Brow Beat

Did You Stock Up for Sandy Like a Kid or a Grownup?

People stock up at a supermarket as Hurricane Sandy approaches on October 28, 2012 in the Rockaway Beach neighborhood of the Queens borough of New York City.

Photo by Allison Joyce/Getty Images

I stocked up for Sandy on Saturday. In addition to buying vegetables for a gratin I’d been planning for this week’s “You’re Doing It Wrong” and oats and nuts for the granola I make more or less every Sunday, I grabbed a package of Wasa whole wheat crackers, a jar of peanut butter, and, standing in line for the cash register, two Ritter Sport bars.

I almost never buy crackers, peanut butter, and chocolate. I stuffed them into my basket because they conformed to some preconceived notion I had of what hurricane food should be, not because they are a part of my everyday diet.

Why do people buy special foods when natural disasters approach? The rational thing to do would be to buy familiar foods—the groceries you get on a weekly basis, the ingredients you can prepare in your sleep. Sure, maybe grab a few more shelf-stable items than you usually get, and be judicious about acquiring items that go bad without refrigeration. But a power outage is not an ideal time to have to grapple with gastronomic exotica.

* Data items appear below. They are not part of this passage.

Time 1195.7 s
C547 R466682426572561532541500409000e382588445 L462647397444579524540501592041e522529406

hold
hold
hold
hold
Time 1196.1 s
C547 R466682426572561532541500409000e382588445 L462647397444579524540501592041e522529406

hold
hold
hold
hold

And yet that’s what most of the people I know seem to gravitate toward at times like this. I asked my colleagues in New York and Washington, D.C. if they’d bought anything out of the ordinary in preparation for the storm. Only one of them replied, “I just bought everything I already eat, but in larger quantities.”

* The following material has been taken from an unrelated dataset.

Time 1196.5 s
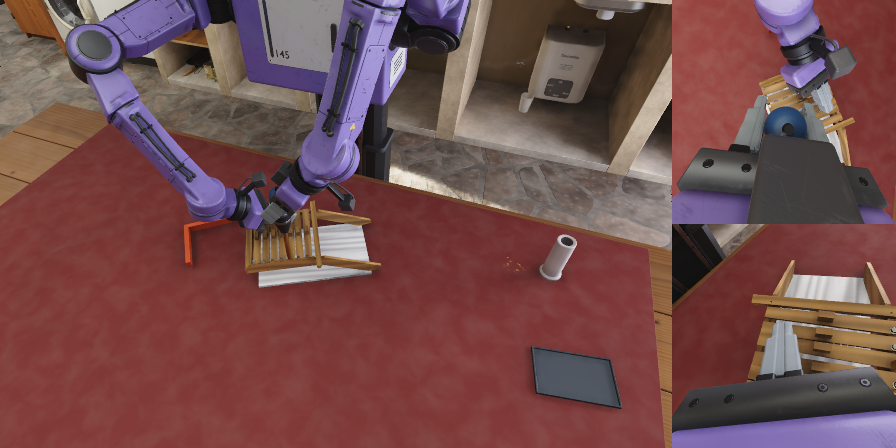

The others had indeed made extraordinary purchases, which tended to fall into one of two categories (two categories that seem to hold up upon perusing the #sandysnacks search results on Twitter). On one side were people who coddled themselves with childhood treats: Campbell’s Chunky Soup (“which I haven’t really eaten since I was a kid”), Pirouline wafer cookies (“because life is short and you don’t want to regret having too few Piroulines”), brownie mix (“a good storm calls for brownies”). My purchases fall into this category; I realized only after I got home and started thinking about it that all my unusual groceries are things I associate with my parents’ kitchen. (I have not even gotten into the alcohol situation: Questlove’s much retweeted observation that all the women in his life were “making the acquiring of Wine the main #Frankenstorm priority” certainly jibes with the 2,250 milliliters of red sitting on my kitchen table.)

The other group, I was impressed to discover, made decidedly grown-up purchases. “There was no fresh bread left at the supermarket so I bought flour and yeast, and a no-knead loaf I started yesterday is baking now,” reported one coworker breezily. Another went gangbusters stocking his pantry with homemade fare, including French bread, chicken soup, pizza, and hummus. A third bought oatmeal for the first time in his life. (“Completely irrational purchase,” he admitted. “I have no way of heating the water up if the power goes out.”)

Irrational is right, of course: People don’t tend to think clearly in times of crisis, especially when surrounded by panicking crowds. (I grabbed my chocolate bars shortly after a woman strode into my local supermarket and bellowed alarmedly, “Where’s the water?” Anxiety is contagious.) Whether you regress into juvenescence or double down the role of responsible adult is, I suppose, a reflection of deep-seated psychological needs: whether you want to be taken care of or to be a caretaker. Over at Time, Josh Ozersky sees moral ugliness in the haphazard, spree-like way affluent urbanites have stocked their kitchens. “It became obvious to me that New Yorkers weren’t interest so much in stocking up against disaster as having a staycation,” he writes.

I see it less as “sociopathy,” to use Ozersky’s self-flagellating word, and more as a talisman against disaster, an oblation for a secular age. Nobody is going to survive a true catastrophe on cookies, or peanut butter, or even homemade bread. But things can’t possibly get that bad if our kitchens are full of such special treats, right? So goes this contemporary, culinary line of magical thinking.

What special treats did you buy for Sandy?